VR affect various industries

How does VR affect various industries? These four fields may shed some light

VR, or the science of computer simulation of the real world, offers users reality experiences, so developers and consumers have been hoping for decades to make the most immersive experiences. After many failed attempts, VR finally reaches its potential as the next big computing platform and expands into new markets and areas.

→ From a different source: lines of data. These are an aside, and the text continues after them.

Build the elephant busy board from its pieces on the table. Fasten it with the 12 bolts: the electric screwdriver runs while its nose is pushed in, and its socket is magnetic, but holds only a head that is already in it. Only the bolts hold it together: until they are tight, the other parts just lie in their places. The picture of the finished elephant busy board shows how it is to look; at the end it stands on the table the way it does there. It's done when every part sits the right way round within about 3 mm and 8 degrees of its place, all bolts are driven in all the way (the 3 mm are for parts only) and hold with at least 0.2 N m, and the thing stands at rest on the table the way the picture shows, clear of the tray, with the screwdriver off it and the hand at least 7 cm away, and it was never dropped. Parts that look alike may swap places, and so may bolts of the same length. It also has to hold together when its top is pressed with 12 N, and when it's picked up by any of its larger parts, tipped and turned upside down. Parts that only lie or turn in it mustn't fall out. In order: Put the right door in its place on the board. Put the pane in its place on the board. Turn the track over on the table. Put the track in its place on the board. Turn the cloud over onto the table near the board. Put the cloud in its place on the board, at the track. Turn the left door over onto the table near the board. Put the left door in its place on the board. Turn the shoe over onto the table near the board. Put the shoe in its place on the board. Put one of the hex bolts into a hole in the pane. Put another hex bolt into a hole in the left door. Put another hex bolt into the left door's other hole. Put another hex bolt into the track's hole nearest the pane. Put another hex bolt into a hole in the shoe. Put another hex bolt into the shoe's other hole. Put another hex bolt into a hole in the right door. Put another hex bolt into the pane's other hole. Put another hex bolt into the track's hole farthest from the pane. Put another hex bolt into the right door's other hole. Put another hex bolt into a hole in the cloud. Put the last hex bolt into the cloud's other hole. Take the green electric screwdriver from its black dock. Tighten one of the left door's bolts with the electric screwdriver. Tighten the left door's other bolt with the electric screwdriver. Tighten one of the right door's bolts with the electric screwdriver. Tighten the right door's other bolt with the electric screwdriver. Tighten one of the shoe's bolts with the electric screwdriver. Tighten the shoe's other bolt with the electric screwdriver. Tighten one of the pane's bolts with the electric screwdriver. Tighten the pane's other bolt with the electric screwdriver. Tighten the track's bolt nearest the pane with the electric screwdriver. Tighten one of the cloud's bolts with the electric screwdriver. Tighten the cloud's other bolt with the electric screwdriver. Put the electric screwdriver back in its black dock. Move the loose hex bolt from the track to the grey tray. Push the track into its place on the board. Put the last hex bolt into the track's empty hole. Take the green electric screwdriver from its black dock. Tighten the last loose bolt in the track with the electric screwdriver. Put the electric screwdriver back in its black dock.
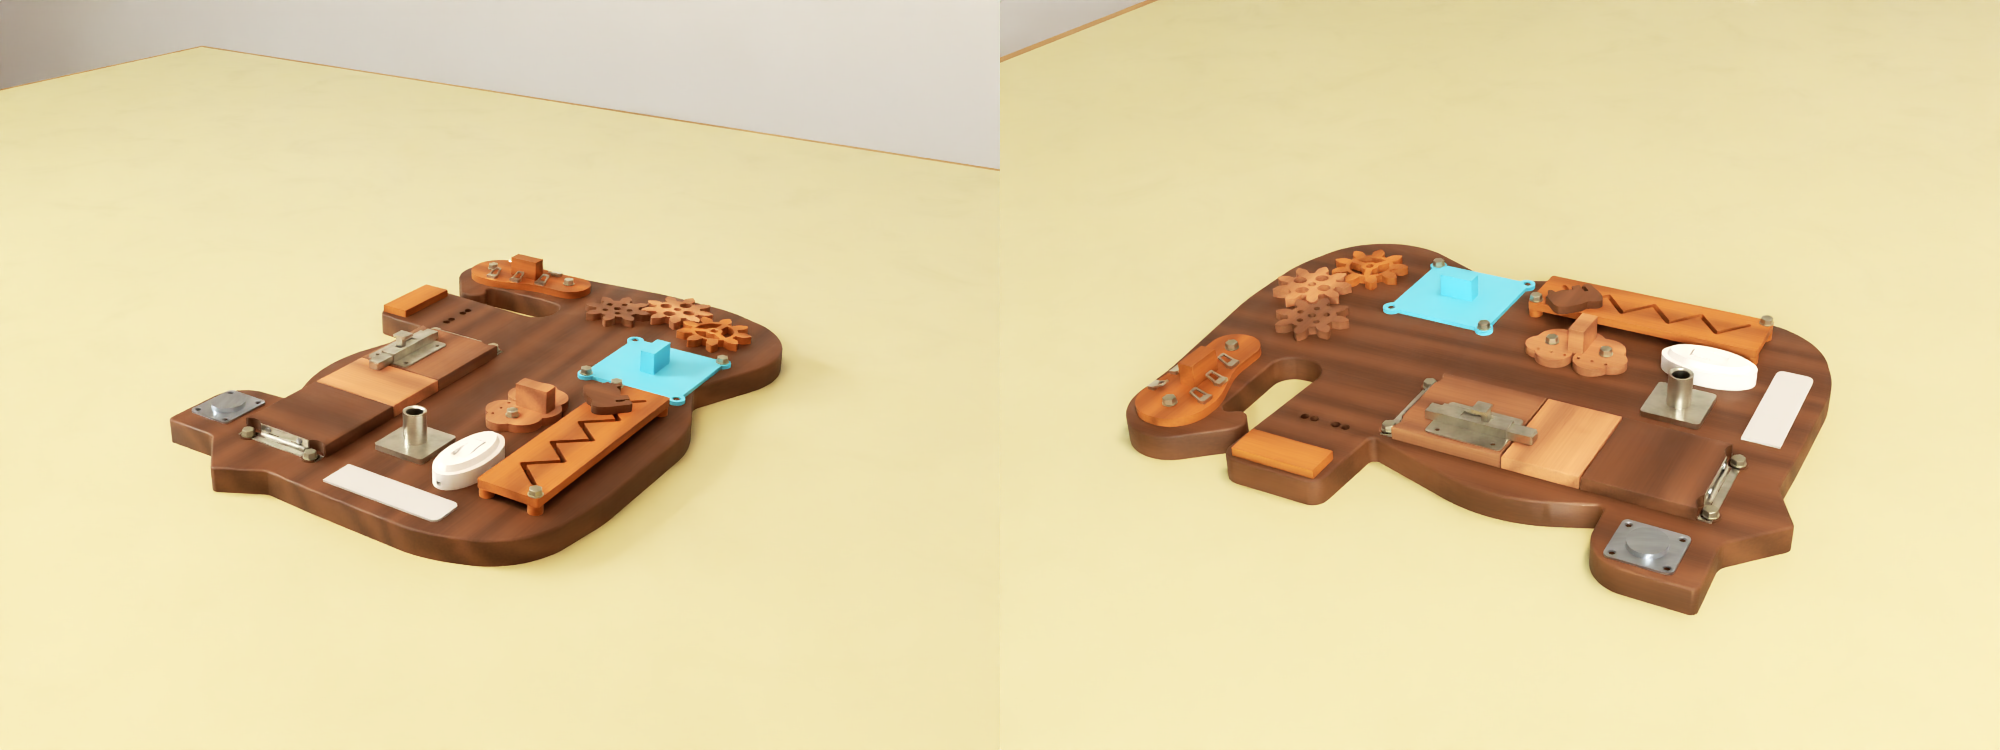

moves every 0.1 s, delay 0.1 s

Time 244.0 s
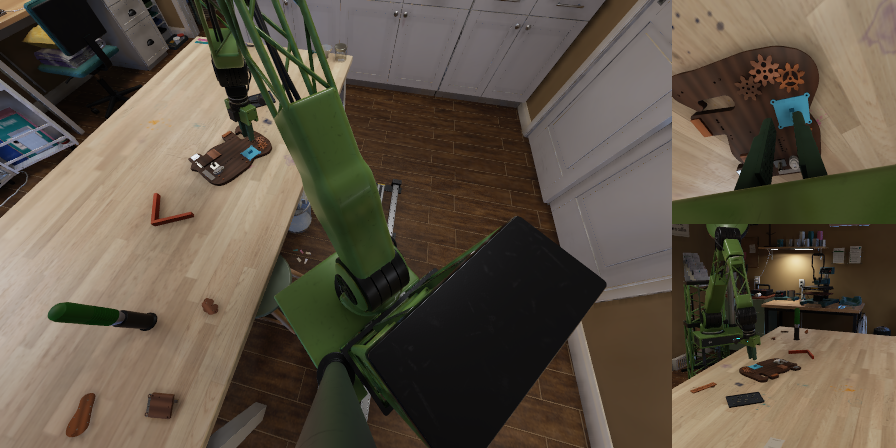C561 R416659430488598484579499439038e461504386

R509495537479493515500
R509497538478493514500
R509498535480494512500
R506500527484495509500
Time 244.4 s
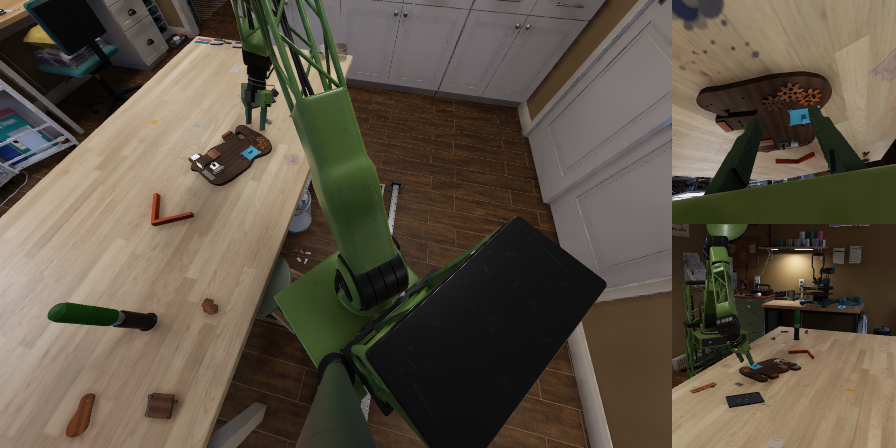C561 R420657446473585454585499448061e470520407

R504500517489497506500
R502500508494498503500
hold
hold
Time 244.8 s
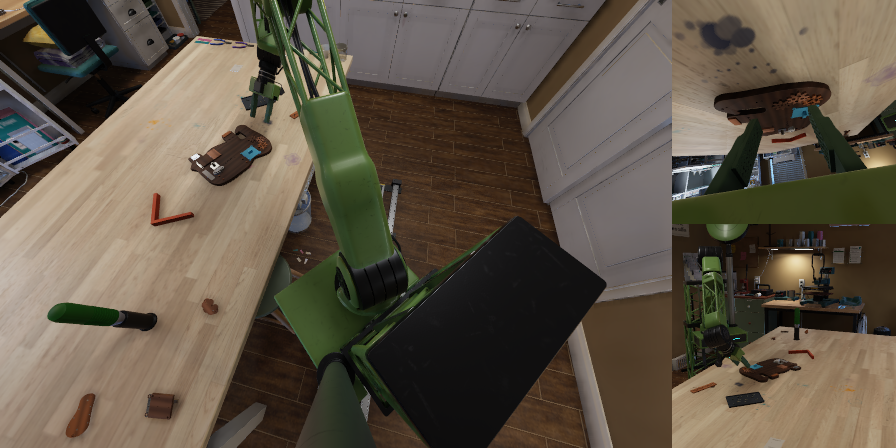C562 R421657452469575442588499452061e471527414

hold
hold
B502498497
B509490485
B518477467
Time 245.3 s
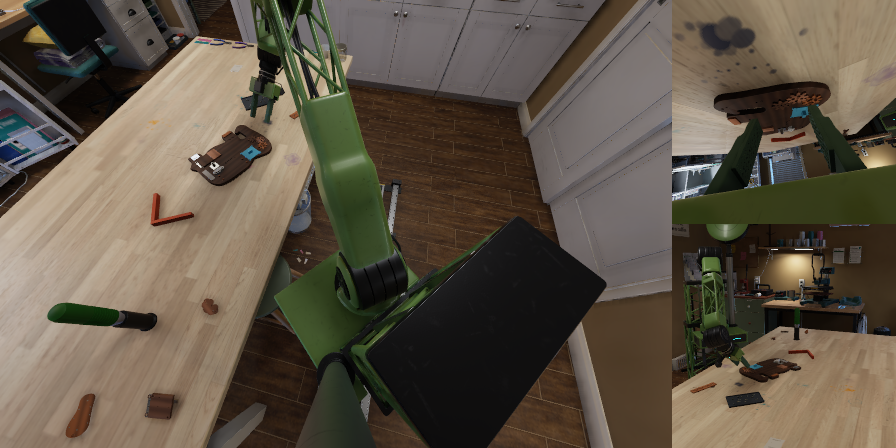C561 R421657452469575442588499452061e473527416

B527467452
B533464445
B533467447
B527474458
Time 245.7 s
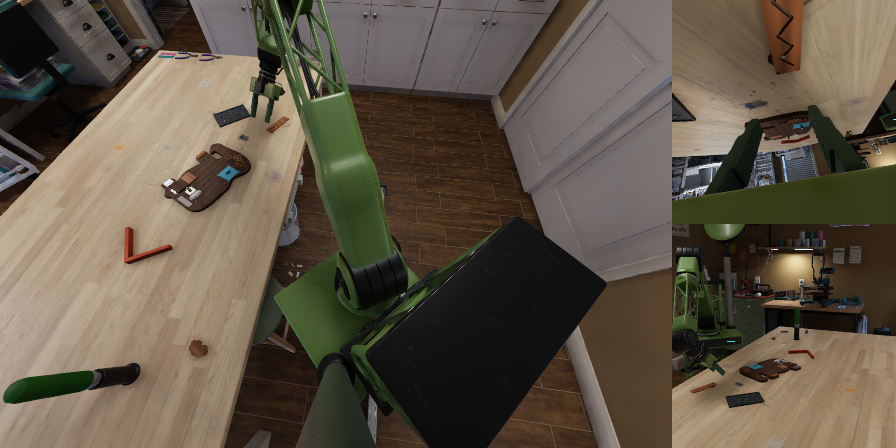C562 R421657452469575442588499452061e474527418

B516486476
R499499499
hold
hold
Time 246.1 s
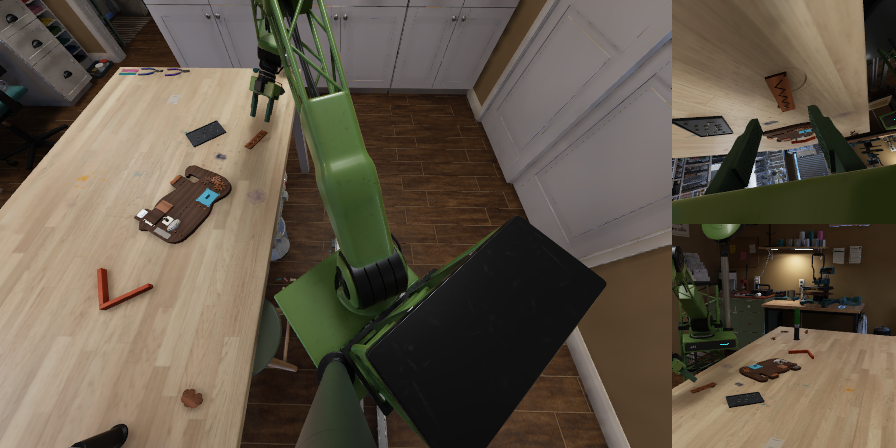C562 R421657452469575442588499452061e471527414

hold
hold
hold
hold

So far, VR is everywhere. Almost every field you can think of, including entertainment, tourism, health care, real estate, and sports, they have been integrated into VR to some extent. The following are some major industries where VR is widely used.

1.Entertainment

Video and gaming is the first and most widely used area of VR. In the 1990s, a well-known playground manufacturer tried to bring VR into the consumer market with the Virtual Boy headset, but it didn’t succeed (this was the first attempt in the game industry to integrate VR, but it failed due to the avant-garde concept and the limitations of the technology at that time). Since then, other companies have followed its lead and launched VR headsets, but none of them have made VR the mainstream of the technology revolution. But now, the past dream has become a reality and VR is gradually popularized in the field of gaming. VR improves the gaming experience by immersing users in the virtual world. There are already a number of VR games popular with people who are willing to try something new and are using these technologies to explore new worlds.

2. Live events

Live events such as concerts, sports events, and international affairs are another area where VR can have a huge impact. Watching an activity in VR gives users an “immersive” experience. Live concerts in VR can also be a visually rich experience that is completely different from what you would see on TV.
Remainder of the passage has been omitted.